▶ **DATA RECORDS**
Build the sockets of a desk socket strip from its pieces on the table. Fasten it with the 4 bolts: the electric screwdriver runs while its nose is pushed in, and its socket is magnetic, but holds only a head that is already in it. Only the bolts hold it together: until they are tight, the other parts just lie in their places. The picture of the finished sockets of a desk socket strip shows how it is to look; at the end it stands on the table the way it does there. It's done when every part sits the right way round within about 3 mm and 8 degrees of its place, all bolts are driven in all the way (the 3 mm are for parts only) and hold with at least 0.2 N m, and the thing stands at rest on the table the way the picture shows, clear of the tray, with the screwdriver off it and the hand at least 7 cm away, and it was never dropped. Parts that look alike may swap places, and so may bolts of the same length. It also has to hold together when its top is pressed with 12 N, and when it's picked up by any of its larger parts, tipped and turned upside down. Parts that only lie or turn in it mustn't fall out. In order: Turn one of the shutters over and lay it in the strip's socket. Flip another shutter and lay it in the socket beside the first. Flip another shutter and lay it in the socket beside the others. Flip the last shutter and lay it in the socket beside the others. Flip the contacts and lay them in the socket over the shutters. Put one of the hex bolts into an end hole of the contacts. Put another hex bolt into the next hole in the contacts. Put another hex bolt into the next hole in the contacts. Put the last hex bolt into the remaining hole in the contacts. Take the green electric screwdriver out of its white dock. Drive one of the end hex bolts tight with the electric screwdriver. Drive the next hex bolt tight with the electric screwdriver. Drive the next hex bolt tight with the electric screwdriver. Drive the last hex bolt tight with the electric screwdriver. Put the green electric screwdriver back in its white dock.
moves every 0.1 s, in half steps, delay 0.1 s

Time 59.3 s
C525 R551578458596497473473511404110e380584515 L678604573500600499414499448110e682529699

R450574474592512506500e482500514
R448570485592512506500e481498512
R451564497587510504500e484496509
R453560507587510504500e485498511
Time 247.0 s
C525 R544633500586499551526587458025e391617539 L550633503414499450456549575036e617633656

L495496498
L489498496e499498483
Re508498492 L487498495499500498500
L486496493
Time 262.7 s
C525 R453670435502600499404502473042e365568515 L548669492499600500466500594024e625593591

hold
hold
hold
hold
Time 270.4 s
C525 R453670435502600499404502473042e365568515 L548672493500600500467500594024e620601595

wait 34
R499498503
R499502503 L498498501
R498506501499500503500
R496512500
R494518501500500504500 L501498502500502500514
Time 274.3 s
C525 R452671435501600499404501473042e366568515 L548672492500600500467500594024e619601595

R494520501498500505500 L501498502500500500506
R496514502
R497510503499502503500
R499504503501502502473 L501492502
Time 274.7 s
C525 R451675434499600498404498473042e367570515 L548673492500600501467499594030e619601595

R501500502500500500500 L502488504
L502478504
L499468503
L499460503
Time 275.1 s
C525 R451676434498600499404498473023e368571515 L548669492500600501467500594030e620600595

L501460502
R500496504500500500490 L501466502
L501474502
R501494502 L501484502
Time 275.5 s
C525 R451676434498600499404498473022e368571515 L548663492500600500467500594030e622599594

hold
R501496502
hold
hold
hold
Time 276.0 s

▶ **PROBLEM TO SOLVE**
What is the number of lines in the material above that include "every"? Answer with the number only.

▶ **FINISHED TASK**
2